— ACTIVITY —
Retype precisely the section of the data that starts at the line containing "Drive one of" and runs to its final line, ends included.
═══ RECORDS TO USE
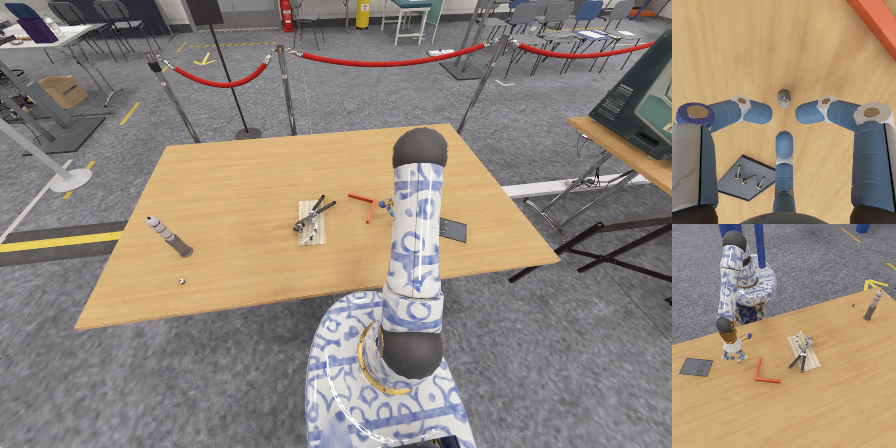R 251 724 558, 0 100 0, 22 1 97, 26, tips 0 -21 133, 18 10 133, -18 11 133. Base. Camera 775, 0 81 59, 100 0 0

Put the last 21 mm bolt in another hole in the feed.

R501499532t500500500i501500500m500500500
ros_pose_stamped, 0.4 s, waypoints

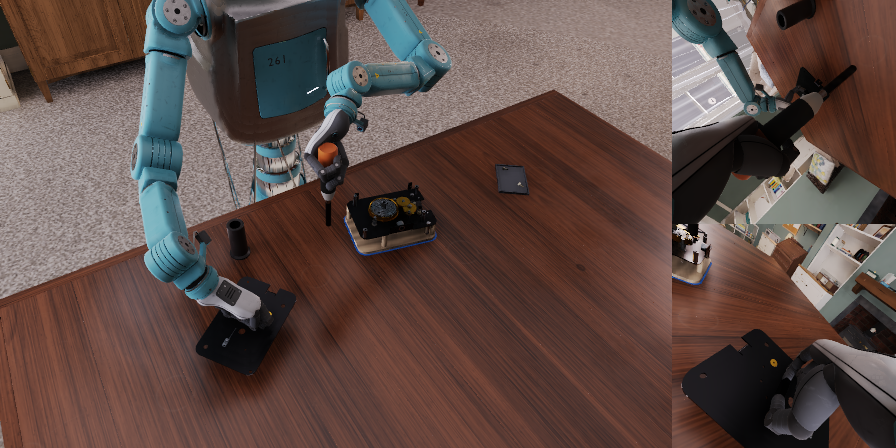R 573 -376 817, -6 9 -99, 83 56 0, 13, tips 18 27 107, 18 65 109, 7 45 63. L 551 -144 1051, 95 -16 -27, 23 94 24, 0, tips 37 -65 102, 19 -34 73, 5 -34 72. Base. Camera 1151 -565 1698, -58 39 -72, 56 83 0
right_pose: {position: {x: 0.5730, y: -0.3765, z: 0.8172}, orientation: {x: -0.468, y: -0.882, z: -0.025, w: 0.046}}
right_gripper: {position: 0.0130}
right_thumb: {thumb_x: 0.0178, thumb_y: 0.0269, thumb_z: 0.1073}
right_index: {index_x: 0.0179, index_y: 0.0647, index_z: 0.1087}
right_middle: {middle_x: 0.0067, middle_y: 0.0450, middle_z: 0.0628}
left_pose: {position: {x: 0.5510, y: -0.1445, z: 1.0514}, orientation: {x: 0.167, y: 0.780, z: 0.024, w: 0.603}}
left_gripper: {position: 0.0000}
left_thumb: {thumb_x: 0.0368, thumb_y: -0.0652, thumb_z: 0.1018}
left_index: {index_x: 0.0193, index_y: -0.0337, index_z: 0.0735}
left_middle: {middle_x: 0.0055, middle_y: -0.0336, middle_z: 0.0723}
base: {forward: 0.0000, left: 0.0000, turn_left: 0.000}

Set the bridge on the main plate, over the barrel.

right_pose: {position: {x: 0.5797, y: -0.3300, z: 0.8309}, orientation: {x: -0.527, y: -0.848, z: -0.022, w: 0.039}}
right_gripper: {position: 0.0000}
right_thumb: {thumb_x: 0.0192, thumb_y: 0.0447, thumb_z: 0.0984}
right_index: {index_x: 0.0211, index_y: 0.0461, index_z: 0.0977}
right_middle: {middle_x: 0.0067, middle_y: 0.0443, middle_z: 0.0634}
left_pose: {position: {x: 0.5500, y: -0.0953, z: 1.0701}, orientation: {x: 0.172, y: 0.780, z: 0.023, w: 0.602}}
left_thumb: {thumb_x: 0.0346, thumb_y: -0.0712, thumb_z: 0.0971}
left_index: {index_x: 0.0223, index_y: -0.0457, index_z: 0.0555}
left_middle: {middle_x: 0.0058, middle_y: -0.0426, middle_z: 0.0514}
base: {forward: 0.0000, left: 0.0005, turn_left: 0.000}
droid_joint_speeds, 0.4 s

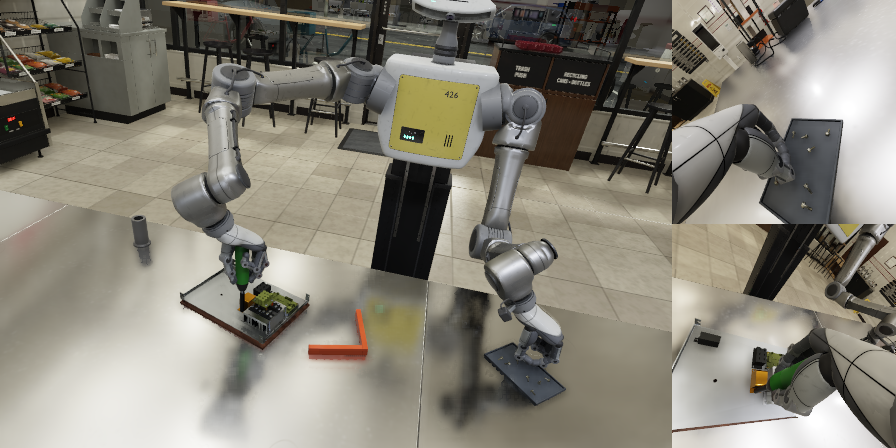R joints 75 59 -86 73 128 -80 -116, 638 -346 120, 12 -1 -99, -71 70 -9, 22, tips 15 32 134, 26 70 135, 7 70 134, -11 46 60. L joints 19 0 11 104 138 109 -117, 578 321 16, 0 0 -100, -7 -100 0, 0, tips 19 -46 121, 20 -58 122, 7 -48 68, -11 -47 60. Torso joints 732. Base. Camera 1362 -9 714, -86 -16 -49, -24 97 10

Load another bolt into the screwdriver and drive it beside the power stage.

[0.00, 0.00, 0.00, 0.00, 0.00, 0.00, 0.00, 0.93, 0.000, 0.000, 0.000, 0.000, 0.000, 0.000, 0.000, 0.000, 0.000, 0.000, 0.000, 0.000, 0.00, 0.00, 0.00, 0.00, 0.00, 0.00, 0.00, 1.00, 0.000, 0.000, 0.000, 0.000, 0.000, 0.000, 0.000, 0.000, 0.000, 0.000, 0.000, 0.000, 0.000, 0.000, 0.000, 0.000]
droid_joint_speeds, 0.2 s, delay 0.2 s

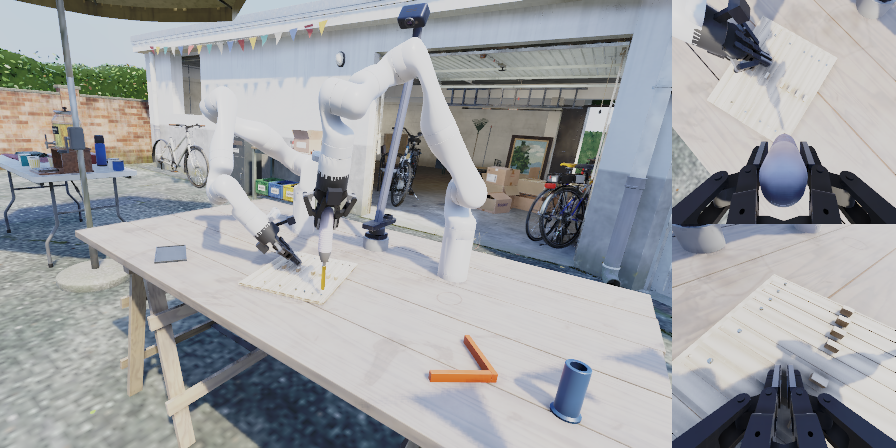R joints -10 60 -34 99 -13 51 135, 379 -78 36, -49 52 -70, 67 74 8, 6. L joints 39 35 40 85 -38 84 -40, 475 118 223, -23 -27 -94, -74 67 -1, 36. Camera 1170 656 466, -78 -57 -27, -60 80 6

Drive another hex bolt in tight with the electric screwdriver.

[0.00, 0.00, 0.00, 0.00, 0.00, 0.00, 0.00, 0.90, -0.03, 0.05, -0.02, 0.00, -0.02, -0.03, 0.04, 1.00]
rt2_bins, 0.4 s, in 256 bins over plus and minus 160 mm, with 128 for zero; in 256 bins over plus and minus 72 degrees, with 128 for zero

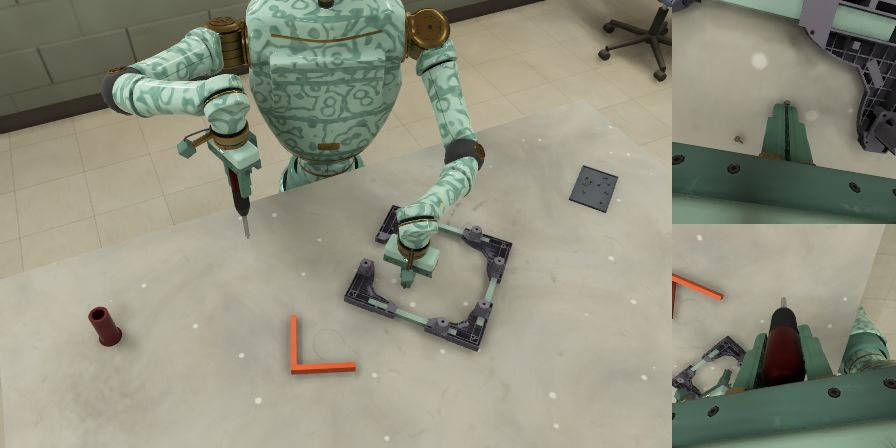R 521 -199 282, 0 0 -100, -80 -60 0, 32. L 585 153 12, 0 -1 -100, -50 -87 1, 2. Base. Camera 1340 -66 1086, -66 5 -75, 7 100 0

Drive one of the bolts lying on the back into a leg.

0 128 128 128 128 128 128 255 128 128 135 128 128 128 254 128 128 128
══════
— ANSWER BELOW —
Drive one of the bolts lying on the back into a leg.

0 128 128 128 128 128 128 255 128 128 135 128 128 128 254 128 128 128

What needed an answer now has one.